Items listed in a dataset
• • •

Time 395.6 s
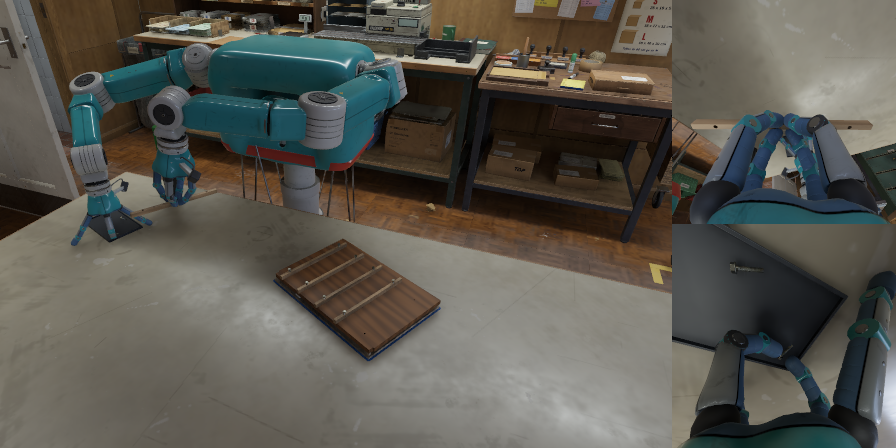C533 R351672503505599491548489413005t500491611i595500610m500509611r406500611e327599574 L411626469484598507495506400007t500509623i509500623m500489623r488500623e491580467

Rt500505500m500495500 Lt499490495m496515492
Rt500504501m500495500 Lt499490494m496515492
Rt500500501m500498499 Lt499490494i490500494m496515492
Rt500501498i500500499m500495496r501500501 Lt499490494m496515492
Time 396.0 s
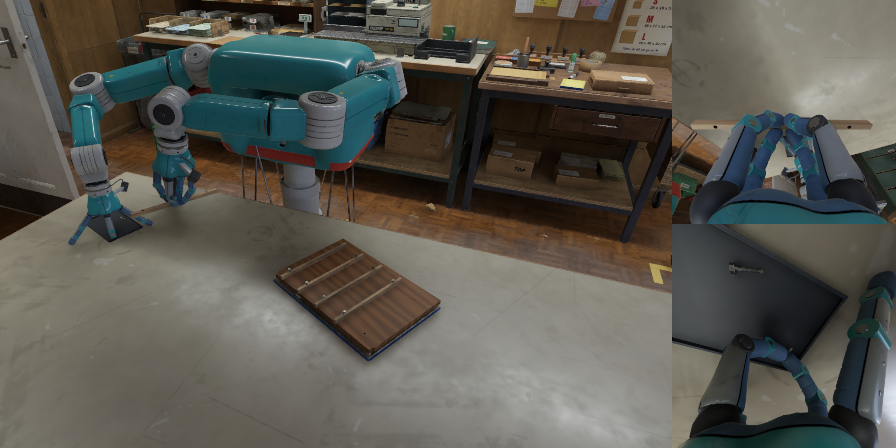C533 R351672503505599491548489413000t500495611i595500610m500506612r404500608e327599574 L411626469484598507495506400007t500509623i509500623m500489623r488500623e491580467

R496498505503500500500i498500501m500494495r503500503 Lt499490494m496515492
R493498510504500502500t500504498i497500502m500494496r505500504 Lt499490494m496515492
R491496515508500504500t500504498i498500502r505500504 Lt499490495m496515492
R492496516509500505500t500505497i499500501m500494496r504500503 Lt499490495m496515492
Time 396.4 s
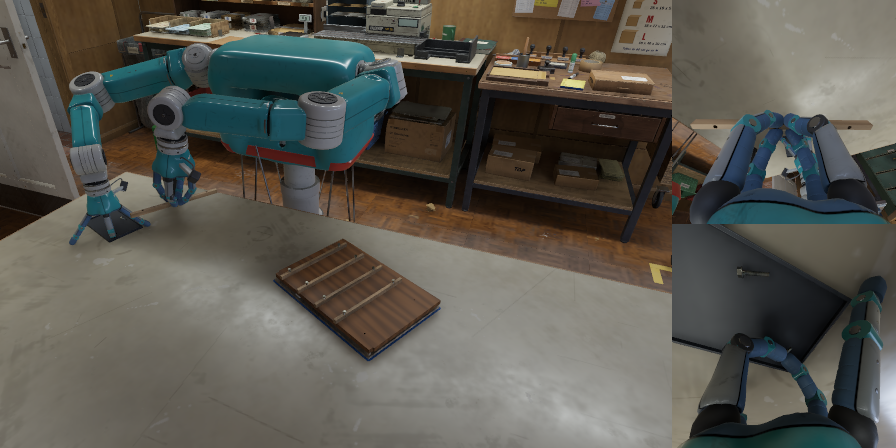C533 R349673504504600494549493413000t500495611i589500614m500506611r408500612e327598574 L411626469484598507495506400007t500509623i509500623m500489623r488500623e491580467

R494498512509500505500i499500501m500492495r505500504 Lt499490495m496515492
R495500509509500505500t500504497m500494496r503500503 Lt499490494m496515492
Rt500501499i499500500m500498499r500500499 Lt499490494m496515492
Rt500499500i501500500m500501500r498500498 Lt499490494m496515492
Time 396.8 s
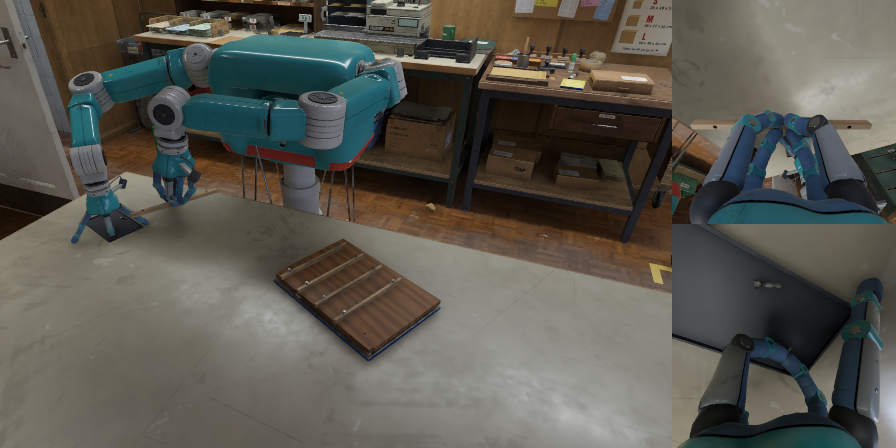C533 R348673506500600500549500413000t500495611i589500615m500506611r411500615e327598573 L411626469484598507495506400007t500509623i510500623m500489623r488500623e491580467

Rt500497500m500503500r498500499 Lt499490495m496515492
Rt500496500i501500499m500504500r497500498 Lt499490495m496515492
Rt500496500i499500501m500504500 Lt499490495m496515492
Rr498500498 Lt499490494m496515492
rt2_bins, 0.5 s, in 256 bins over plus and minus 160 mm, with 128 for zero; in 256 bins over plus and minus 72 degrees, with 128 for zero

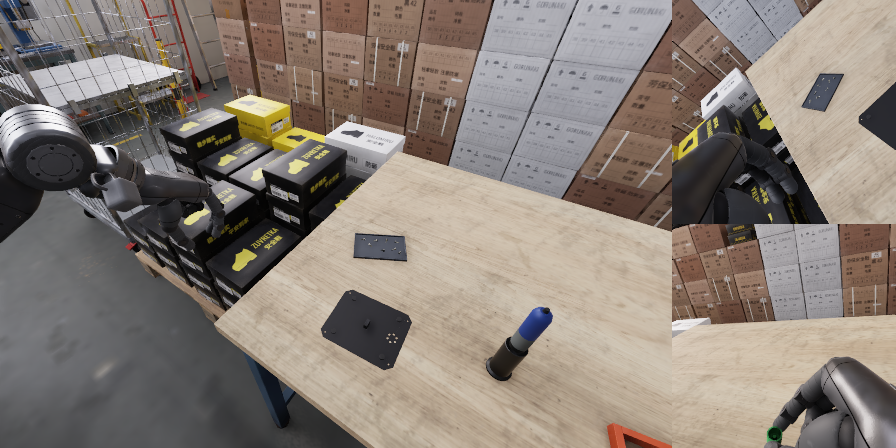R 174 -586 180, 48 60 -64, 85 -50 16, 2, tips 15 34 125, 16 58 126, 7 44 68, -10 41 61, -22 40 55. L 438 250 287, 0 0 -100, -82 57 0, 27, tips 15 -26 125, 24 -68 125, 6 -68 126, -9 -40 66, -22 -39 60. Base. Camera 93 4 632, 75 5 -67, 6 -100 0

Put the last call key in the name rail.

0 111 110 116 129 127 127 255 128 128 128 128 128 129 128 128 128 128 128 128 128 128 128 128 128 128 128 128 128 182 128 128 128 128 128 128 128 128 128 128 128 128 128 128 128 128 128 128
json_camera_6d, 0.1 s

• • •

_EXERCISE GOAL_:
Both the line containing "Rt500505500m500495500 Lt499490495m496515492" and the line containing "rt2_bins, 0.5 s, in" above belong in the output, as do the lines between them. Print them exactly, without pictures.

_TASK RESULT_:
Rt500505500m500495500 Lt499490495m496515492
Rt500504501m500495500 Lt499490494m496515492
Rt500500501m500498499 Lt499490494i490500494m496515492
Rt500501498i500500499m500495496r501500501 Lt499490494m496515492
Time 396.0 s
C533 R351672503505599491548489413000t500495611i595500610m500506612r404500608e327599574 L411626469484598507495506400007t500509623i509500623m500489623r488500623e491580467

R496498505503500500500i498500501m500494495r503500503 Lt499490494m496515492
R493498510504500502500t500504498i497500502m500494496r505500504 Lt499490494m496515492
R491496515508500504500t500504498i498500502r505500504 Lt499490495m496515492
R492496516509500505500t500505497i499500501m500494496r504500503 Lt499490495m496515492
Time 396.4 s
C533 R349673504504600494549493413000t500495611i589500614m500506611r408500612e327598574 L411626469484598507495506400007t500509623i509500623m500489623r488500623e491580467

R494498512509500505500i499500501m500492495r505500504 Lt499490495m496515492
R495500509509500505500t500504497m500494496r503500503 Lt499490494m496515492
Rt500501499i499500500m500498499r500500499 Lt499490494m496515492
Rt500499500i501500500m500501500r498500498 Lt499490494m496515492
Time 396.8 s
C533 R348673506500600500549500413000t500495611i589500615m500506611r411500615e327598573 L411626469484598507495506400007t500509623i510500623m500489623r488500623e491580467

Rt500497500m500503500r498500499 Lt499490495m496515492
Rt500496500i501500499m500504500r497500498 Lt499490495m496515492
Rt500496500i499500501m500504500 Lt499490495m496515492
Rr498500498 Lt499490494m496515492
rt2_bins, 0.5 s, in 256 bins over plus and minus 160 mm, with 128 for zero; in 256 bins over plus and minus 72 degrees, with 128 for zero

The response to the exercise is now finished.